Tags
bargain, bogofs, bottle, brand, drinking, fooled, good food guide, how much?, price, wine, wine expert
So I’m one of those people who goes to the supermarket with a well thought-out list of what I’m going to buy. Yesterday it was reasonably short. But, scarily we can back with just over £100 worth of shopping (for a week for the two of us….and yes lots of things in the trolley were not on that list !)
Oh dear.
I blame some of it on alcohol we didn’t intend to buy : wine. My partner and I tend to buy more extraneous stuff when we shop together than when we’re apart, so I also blame this on him! haha. Well no, in fairness it was both of us, really.

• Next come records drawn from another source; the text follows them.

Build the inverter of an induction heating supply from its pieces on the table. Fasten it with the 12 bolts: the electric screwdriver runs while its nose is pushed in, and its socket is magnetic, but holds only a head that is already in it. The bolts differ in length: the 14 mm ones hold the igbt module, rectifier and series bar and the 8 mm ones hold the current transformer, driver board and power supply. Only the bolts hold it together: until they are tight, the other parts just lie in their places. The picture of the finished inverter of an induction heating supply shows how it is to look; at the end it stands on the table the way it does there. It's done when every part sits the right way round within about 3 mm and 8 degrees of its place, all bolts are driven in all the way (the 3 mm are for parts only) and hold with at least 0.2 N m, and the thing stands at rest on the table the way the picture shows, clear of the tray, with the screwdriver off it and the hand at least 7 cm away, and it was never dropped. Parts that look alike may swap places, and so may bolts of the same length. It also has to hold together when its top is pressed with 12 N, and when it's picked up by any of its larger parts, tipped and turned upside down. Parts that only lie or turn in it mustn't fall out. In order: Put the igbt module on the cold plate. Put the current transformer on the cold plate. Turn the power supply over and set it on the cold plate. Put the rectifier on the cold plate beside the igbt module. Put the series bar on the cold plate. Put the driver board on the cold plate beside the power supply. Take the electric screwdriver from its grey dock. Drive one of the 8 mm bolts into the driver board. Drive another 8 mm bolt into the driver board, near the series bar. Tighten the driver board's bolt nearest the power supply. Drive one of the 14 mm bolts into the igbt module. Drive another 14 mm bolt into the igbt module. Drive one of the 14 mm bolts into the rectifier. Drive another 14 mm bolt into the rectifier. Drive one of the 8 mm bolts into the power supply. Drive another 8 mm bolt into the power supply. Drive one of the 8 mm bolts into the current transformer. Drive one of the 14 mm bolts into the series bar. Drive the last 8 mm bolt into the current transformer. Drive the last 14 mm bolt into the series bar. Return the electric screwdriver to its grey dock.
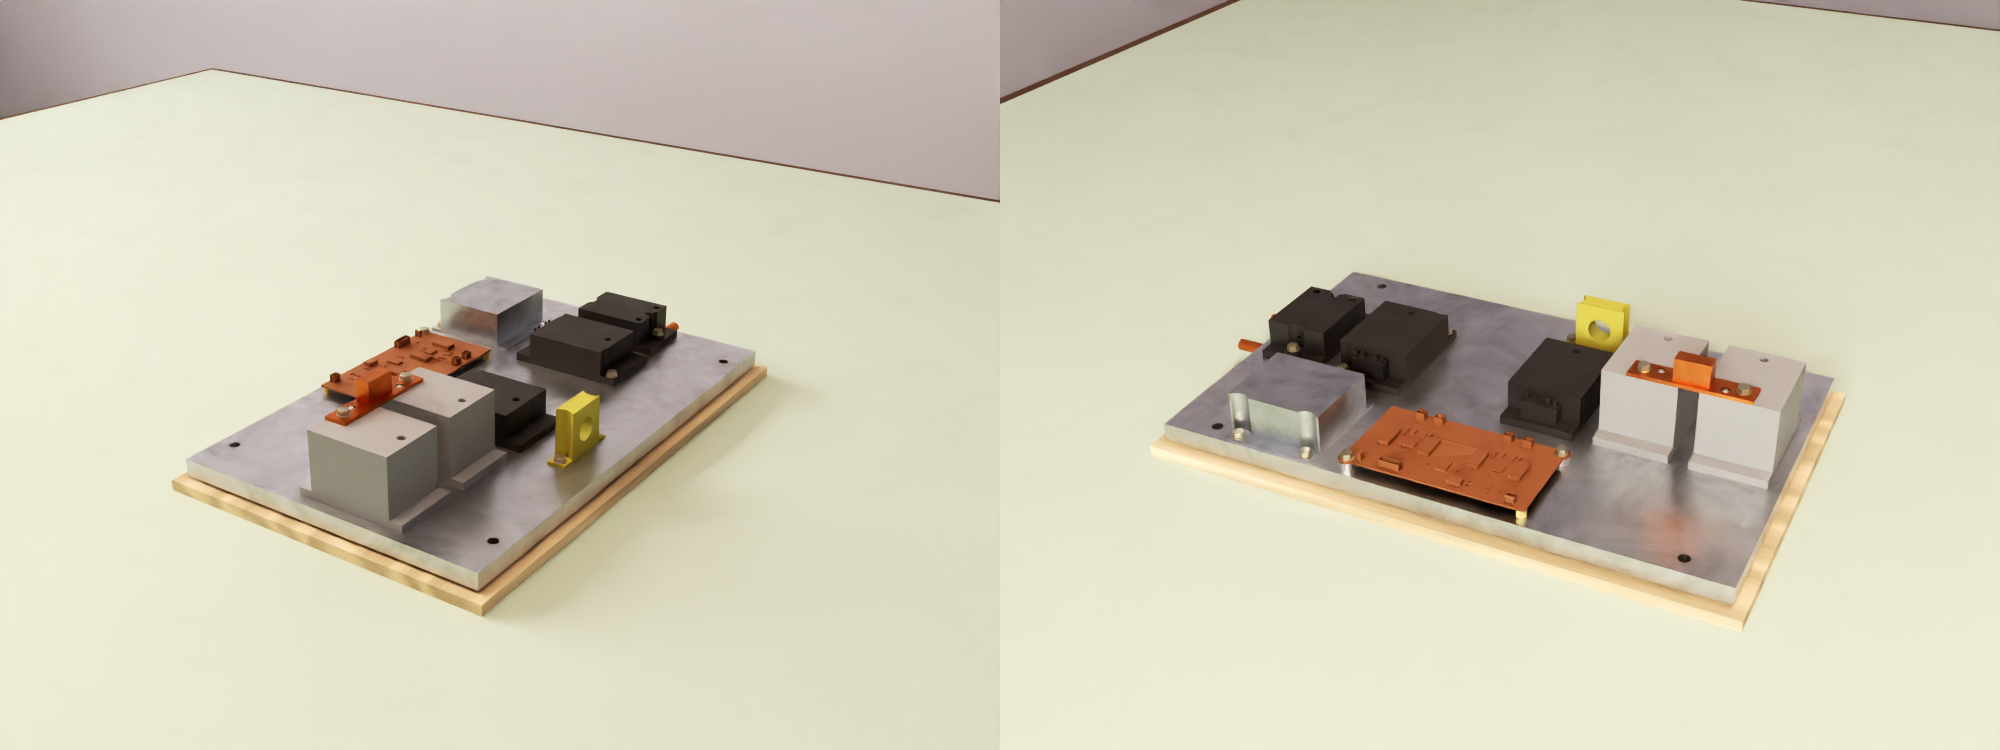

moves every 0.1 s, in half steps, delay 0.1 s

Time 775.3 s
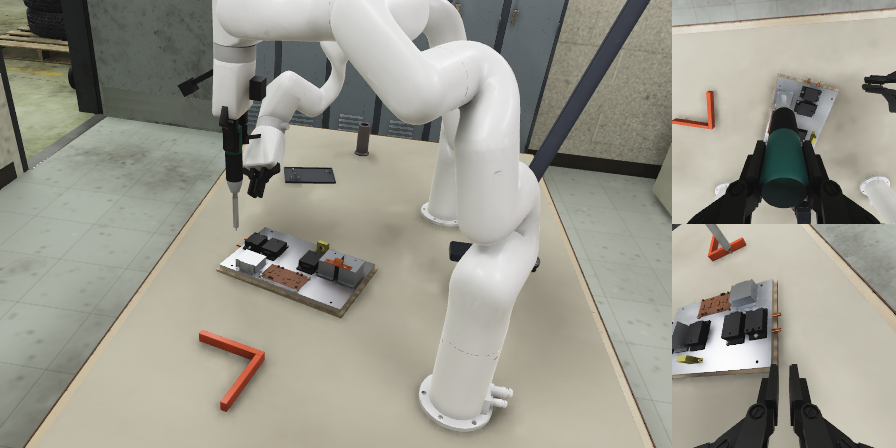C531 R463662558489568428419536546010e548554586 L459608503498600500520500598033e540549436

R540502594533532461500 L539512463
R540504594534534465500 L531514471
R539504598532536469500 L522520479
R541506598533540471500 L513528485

So the wine. It was on offer. We only know a small amount about which wines are good and we ended up spotting a couple of Red’s that we knew were from a wine company we’d previously bought and enjoyed : HR and McGuigan Estate. But… both were from different years and the McGuigan Estate bottle was a Shiraz instead of the Merlot we’d tried of theirs previously. So all in all, I can safely say that our purchases were not guaranteed to be any better than picking a bottle off the shelf with a blindfold!
We were sucked in by the price.
Though I have to say we did try to make a semi-informed decision based on the brand. I generally feel pretty annoyed with the supermarkets with their price promotions, as I really feel it gives us mere mortals without expertise in the wine industry little help when working out how to buy a nice wine.

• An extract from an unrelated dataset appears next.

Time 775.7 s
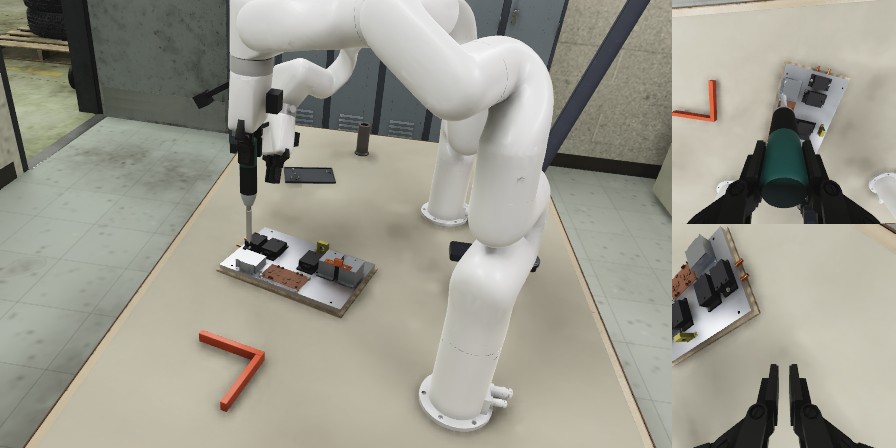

I’ve been told a few years back that supermarkets sell bottles at ‘half price’ when that was their intended price all along, and their actual worth. And, looking at regulation, they had to sell that bottle at the full price for at least 28 days before being on offer. OK, not actually looking at regulation – looking at an article in March’s edition of The Good Food Guide, on why we shouldn’t trust BOGOFS (lots of supermarkets apparently don’t always comply to reg’s and even say it’s discounted without even selling at the stated full price!).
So if they had to sell it at an inflated price for 28 days before we might be being ripped off even more (by buying some at the previous price) than just the false feeling of value when we buy the discounted bottle we were never intending to buy.
Humph. This doesn’t help me feel a connection or trusting of my supermarket, that’s for sure.
What’s funny is, I care about this supermarket pricing charade more than the hugely inflated prices bars and restaurants can get away with. But then you’re paying for a service not just a product. You’re paying for the glasses, the seats you’re sitting on, the fuels for the fire that’s warming you, the salaries of the dish-washing guy and the girl who pours you a glass. I guess it all adds up.
If you’re reading this, please tell me, what’s your opinion on wine pricing?